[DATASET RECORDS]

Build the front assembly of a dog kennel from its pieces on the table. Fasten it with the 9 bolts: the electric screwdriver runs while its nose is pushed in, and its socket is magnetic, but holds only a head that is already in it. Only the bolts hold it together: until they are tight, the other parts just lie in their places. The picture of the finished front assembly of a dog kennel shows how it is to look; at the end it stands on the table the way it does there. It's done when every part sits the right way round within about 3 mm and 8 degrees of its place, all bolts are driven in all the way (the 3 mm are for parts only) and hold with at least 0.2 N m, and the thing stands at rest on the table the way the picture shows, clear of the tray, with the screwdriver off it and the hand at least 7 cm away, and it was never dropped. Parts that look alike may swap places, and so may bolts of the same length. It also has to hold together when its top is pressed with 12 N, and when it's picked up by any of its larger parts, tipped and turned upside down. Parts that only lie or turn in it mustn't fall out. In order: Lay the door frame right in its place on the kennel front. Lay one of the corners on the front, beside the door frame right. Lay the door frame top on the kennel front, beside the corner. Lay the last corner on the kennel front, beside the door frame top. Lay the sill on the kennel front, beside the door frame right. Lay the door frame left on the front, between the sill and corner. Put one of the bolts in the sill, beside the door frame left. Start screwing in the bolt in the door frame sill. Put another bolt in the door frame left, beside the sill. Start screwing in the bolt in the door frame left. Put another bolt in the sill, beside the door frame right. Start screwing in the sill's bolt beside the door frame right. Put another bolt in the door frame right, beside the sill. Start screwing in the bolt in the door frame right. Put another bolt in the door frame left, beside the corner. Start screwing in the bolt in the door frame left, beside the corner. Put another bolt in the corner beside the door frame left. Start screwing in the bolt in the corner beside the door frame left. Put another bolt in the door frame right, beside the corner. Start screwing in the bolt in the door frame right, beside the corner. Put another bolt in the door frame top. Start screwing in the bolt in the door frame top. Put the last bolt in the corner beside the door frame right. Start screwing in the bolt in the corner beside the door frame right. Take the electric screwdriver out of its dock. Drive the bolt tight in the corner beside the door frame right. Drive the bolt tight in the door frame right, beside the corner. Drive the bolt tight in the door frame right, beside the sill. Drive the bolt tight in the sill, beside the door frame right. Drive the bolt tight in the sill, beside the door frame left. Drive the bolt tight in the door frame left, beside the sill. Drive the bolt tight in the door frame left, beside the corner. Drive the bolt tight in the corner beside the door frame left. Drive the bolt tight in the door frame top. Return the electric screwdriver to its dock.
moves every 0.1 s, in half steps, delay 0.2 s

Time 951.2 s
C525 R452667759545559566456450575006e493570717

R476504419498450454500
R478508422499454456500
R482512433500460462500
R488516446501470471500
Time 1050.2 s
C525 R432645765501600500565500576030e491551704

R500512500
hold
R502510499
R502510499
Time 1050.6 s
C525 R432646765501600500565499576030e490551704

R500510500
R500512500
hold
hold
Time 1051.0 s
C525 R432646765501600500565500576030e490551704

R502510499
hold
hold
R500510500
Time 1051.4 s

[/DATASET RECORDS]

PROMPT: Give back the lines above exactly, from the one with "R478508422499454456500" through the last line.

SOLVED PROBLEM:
R478508422499454456500
R482512433500460462500
R488516446501470471500
Time 1050.2 s
C525 R432645765501600500565500576030e491551704

R500512500
hold
R502510499
R502510499
Time 1050.6 s
C525 R432646765501600500565499576030e490551704

R500510500
R500512500
hold
hold
Time 1051.0 s
C525 R432646765501600500565500576030e490551704

R502510499
hold
hold
R500510500
Time 1051.4 s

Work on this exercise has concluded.